The Trump cases help place the court system itself on trial. The Supreme Court and some federal and state courts have become embroiled in current politics, which puts them in focus.  Once having begun to make rulings on political issues, the courts seem to be drawn ever more deeply into politics.   As this has happened, public confidence in the Supreme Court has fallen.

The American judicial system has made the Supreme Court the ultimate authority on the meaning of the Constitution, a document whose application to a situation unforeseen when it was written remains to be determined.  Neither Congress nor the president have the final say; the Court alone has the last word. 

The result is that, under the U.S. system, final decisions are made by unelected justices. And their views of just what is the last word may change as rulings on race and abortion have shown.

While this situation is unlikely to change, it raises the question of whether the politics of one generation can reach across decades to later generations.  Taking American political evolution into account might reduce concerns about the politicization of the Supreme Court.  This becomes increasingly an issue.

In other countries, the question of courts making the final decision is now at the center of political controversy.  In these countries – the United Kingdom and Israel – there is no written constitution.

In the U.K., the government seeks to be able to transfer asylum seekers after arrival in its jurisdiction to the country of Rwanda in Africa.  But its Supreme Court has ruled that the U.K. agreement with Rwanda would force Britain to violate international agreements that have been adopted by its Parliament.

The British system gives the final word to Parliament and not to the Supreme Court. In the absence of a constitution, the Supreme Court must accept acts of Parliament and cannot overturn them.

Now, the government has passed a new law to overrule the U.K.’s previous acceptance of some international human rights treaties.  That would prevent the Supreme Court from applying those treaties, and the Rwanda deal could proceed.  By overruling treaties,  the U.K. could damage its international credibility. 
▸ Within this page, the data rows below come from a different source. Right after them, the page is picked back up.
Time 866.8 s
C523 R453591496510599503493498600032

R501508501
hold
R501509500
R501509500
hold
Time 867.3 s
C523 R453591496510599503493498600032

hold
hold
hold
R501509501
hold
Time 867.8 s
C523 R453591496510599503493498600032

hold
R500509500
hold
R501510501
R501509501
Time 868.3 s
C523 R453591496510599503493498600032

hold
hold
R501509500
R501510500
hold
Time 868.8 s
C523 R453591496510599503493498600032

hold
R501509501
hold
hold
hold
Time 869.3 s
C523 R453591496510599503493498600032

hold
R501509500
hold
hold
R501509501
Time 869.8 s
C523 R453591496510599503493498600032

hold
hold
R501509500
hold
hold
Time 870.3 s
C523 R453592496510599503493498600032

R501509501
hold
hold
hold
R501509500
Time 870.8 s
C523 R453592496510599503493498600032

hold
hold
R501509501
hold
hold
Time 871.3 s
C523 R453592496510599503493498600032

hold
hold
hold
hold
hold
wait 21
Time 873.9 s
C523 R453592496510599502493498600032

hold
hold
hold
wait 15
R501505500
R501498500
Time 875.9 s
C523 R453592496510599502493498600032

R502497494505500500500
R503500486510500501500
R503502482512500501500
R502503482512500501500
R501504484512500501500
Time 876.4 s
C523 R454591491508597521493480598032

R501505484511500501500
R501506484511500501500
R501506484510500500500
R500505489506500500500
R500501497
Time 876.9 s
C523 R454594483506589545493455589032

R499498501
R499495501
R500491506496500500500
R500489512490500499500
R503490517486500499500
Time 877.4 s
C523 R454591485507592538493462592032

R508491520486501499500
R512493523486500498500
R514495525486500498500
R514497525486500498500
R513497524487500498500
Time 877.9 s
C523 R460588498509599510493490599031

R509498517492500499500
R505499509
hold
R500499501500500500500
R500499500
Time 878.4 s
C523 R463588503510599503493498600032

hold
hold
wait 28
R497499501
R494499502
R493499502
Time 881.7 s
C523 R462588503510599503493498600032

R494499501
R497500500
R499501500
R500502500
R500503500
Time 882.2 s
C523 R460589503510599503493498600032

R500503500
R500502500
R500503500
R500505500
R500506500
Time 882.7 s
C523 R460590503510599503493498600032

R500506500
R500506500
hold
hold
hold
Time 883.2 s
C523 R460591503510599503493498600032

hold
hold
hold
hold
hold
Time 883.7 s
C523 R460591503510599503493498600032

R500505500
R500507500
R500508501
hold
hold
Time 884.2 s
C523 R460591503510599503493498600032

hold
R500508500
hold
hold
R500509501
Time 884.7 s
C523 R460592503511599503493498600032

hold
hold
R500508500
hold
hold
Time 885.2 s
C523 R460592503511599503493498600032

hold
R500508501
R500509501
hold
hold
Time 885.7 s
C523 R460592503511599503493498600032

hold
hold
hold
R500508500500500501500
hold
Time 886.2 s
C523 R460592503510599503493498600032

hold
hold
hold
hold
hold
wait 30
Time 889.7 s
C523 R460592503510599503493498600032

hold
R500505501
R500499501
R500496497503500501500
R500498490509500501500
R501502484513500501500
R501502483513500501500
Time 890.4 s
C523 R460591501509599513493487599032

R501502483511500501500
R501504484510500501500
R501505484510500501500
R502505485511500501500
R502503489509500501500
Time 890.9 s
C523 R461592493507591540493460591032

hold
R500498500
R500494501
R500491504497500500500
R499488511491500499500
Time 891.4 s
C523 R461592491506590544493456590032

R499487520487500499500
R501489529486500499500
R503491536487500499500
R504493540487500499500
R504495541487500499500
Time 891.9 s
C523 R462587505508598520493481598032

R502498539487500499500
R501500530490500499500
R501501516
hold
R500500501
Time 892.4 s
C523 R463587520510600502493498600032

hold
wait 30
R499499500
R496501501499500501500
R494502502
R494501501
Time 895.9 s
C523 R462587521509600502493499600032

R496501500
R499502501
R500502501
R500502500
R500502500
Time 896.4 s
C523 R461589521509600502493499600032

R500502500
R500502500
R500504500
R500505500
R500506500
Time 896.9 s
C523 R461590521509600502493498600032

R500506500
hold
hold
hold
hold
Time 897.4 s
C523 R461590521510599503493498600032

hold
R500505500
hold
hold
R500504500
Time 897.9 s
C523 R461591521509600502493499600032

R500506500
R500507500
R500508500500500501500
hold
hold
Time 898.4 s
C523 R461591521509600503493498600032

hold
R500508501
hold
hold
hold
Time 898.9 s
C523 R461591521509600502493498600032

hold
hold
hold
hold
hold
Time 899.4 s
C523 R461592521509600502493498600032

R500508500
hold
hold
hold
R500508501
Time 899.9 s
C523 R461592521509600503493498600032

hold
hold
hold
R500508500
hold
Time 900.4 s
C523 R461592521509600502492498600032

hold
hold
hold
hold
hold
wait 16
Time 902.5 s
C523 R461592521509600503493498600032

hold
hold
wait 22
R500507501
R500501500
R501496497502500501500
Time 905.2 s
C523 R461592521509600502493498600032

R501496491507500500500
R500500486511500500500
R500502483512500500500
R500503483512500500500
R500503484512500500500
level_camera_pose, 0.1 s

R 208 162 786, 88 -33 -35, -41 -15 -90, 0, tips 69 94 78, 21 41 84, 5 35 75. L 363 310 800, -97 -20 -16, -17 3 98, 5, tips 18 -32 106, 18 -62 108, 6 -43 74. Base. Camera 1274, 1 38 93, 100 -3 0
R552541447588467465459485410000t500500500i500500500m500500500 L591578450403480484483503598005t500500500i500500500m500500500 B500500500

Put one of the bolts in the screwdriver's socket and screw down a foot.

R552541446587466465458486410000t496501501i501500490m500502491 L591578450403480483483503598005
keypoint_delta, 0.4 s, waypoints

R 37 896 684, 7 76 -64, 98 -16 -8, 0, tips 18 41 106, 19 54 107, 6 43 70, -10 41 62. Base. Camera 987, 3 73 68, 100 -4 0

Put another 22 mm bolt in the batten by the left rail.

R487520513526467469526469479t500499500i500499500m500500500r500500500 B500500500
A similar situation has arisen in Israel.  For many years, the Supreme Court has determined if laws meet a standard of “reasonableness” and, if not, they may be overturned.  Certain laws are deemed to be basic and, generally, they may not be overturned.

The Knesset or Israeli Parliament has passed a law stripping the Supreme Court of the ability to use “reasonableness” and emphasizing the authority of the Parliament to have the last word on the law.  The Supreme Court has overruled this basic law as not meeting the rule of reasonableness.  The issue is sure to continue to be contested.

The America, British and Israeli situations revealed that determining who has the last word on the law is a major, unresolved political issue.  In the U.S., some solutions aim at finding ways to promote changes in the Supreme Court’s composition, while respecting life tenure of judges and trying to reduce its direct political involvement.

A panel at the American Academy of Arts and Sciences has proposed that justices serve on the Supreme Court for 18 years and then, without losing their standing, serve only on federal courts of appeals.  Justice David Souter of New Hampshire has done almost exactly that.

I have proposed the appointment of temporary additional justices as have been used on other federal courts.  They temporarily increase the size of the court and then fill vacancies as hey occur, restoring the original number.  Meanwhile, they can help with the workload and the court’s balance.

Either of these changes can increase the chances that the Supreme Court can be more frequently renewed.